Location: http://xmlsoft.org/catalog.html
Libxml home page: http://xmlsoft.org/
Mailing-list archive: http://mail.gnome.org/archives/xml/
Version: $Revision: 1.5 $
Table of Content:
What is a catalog? Basically it's a lookup mechanism used when an entity (a file or a remote resource) references another entity. The catalog lookup is inserted between the moment the reference is recognized by the software (XML parser, stylesheet processing, or even images referenced for inclusion in a rendering) and the time where loading that resource is actually started.
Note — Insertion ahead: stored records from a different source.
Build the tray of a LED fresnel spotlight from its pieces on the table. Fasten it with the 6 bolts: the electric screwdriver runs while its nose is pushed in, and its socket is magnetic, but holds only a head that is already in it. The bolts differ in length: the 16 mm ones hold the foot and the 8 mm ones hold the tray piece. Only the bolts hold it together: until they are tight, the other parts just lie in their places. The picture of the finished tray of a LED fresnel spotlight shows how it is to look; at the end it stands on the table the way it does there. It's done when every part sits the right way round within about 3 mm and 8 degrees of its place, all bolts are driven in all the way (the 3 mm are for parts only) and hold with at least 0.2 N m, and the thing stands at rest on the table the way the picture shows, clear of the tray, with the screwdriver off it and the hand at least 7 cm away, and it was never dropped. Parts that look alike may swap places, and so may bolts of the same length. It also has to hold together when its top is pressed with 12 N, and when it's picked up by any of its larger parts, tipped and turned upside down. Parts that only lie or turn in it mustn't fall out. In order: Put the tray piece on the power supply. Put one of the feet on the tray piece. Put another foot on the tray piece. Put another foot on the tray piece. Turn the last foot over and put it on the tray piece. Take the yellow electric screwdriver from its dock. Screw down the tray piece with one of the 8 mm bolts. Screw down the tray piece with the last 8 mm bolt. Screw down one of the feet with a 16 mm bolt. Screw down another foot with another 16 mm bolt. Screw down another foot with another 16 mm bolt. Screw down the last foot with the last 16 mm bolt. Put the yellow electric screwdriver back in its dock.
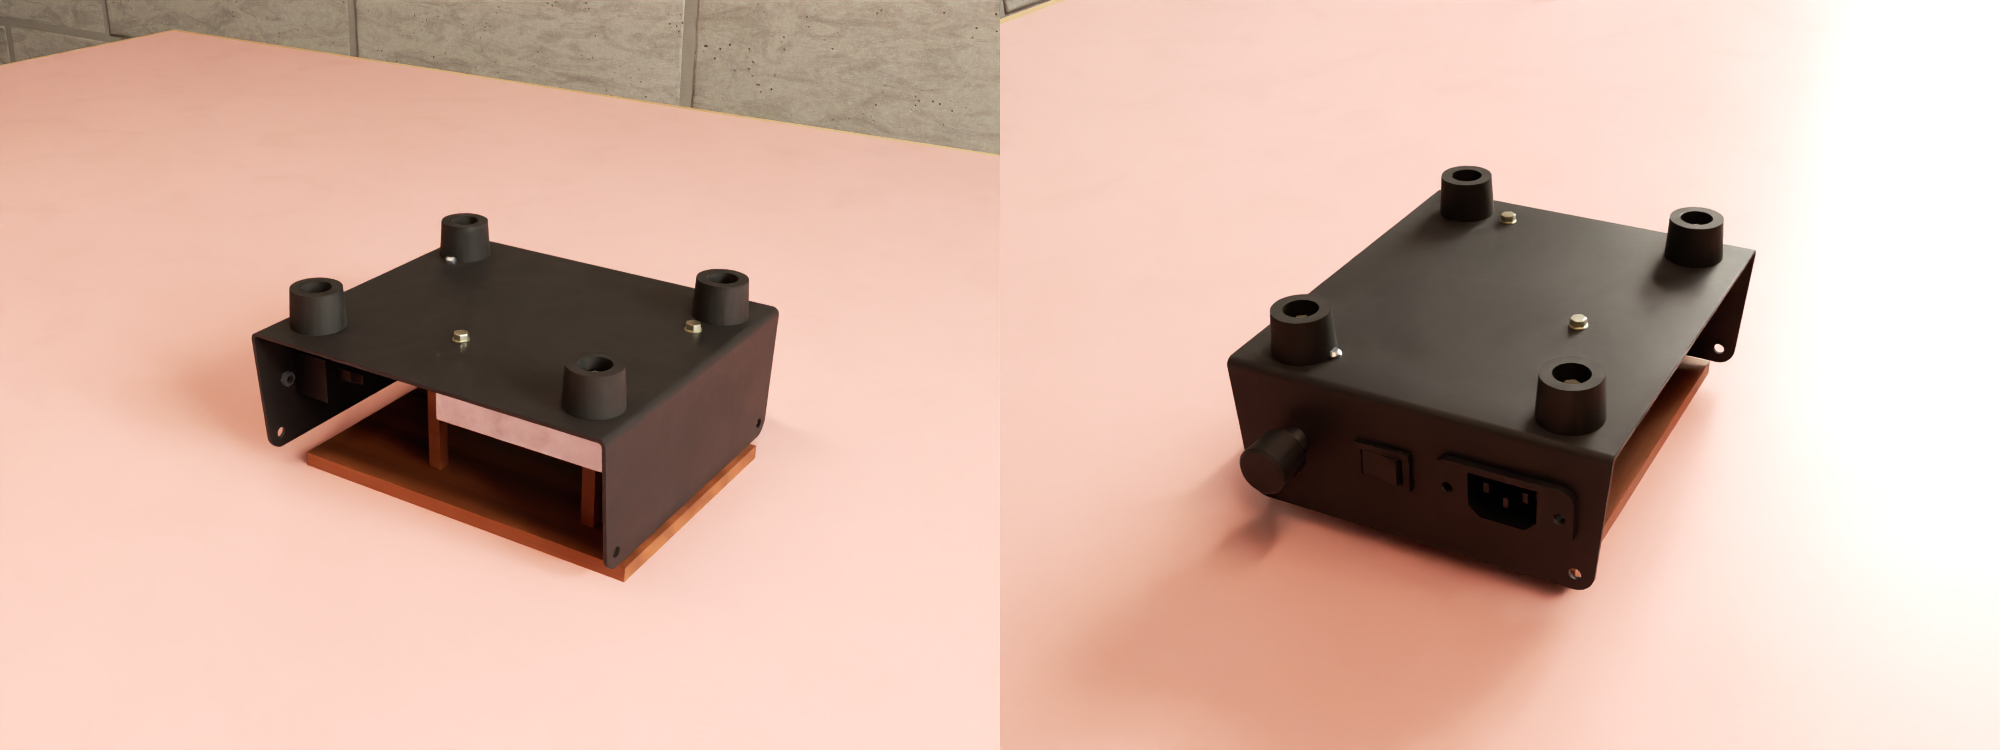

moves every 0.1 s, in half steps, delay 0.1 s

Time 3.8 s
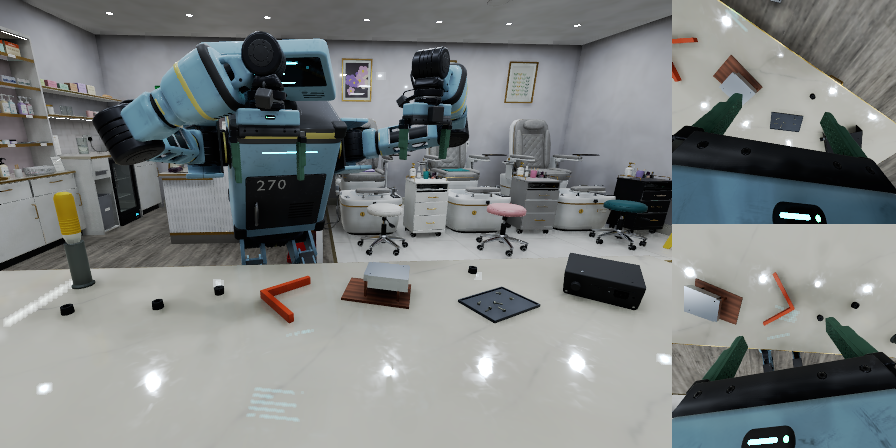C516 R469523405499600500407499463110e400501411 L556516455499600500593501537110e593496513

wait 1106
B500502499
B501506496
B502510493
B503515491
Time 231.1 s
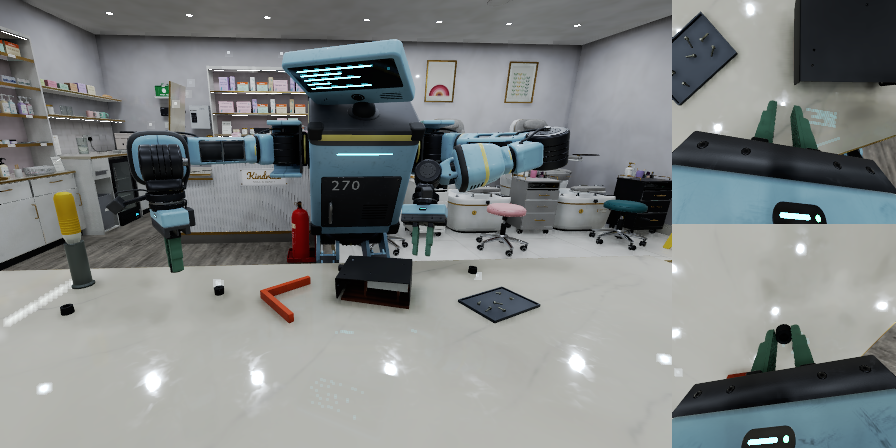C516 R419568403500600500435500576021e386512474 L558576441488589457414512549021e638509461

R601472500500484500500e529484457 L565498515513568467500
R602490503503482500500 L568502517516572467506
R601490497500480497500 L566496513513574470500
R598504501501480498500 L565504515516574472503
It is basically used for 3 things:
"-//OASIS//DTD DocBook XML V4.1.2//EN"
of the DocBook 4.1.2 XML DTD with the actual URL where it can be downloaded
http://www.oasis-open.org/docbook/xml/4.1.2/docbookx.dtd
"http://www.oasis-open.org/committes/tr.xsl"
should really be looked at
"http://www.oasis-open.org/committes/entity/stylesheets/base/tr.xsl"
Libxml, as of 2.4.3 implements 2 kind of catalogs:
In a normal environment libxml will by default check the presence of a catalog in /etc/xml/catalog, and assuming it has been correctly populated, the processing is completely transparent to the document user. To take a concrete example, suppose you are authoring a DocBook document, this one starts with the following DOCTYPE definition:
<?xml version='1.0'?> <!DOCTYPE book PUBLIC "-//Norman Walsh//DTD DocBk XML V3.1.4//EN" "http://nwalsh.com/docbook/xml/3.1.4/db3xml.dtd">
When validating the document with libxml, the catalog will be automatically consulted to lookup the public identifier "-//Norman Walsh//DTD DocBk XML V3.1.4//EN" and the system identifier "http://nwalsh.com/docbook/xml/3.1.4/db3xml.dtd", and if these entities have been installed on your system and the catalogs actually point to them, libxml will fetch them from the local disk.
Note: Really don't use this DOCTYPE example it's a really old version, but is fine as an example.
Libxml will check the catalog each time that it is requested to load an entity, this includes DTD, external parsed entities, stylesheets, etc ... If your system is correctly configured all the authoring phase and processing should use only local files, even if your document stays portable because it uses the canonical public and system ID, referencing the remote document.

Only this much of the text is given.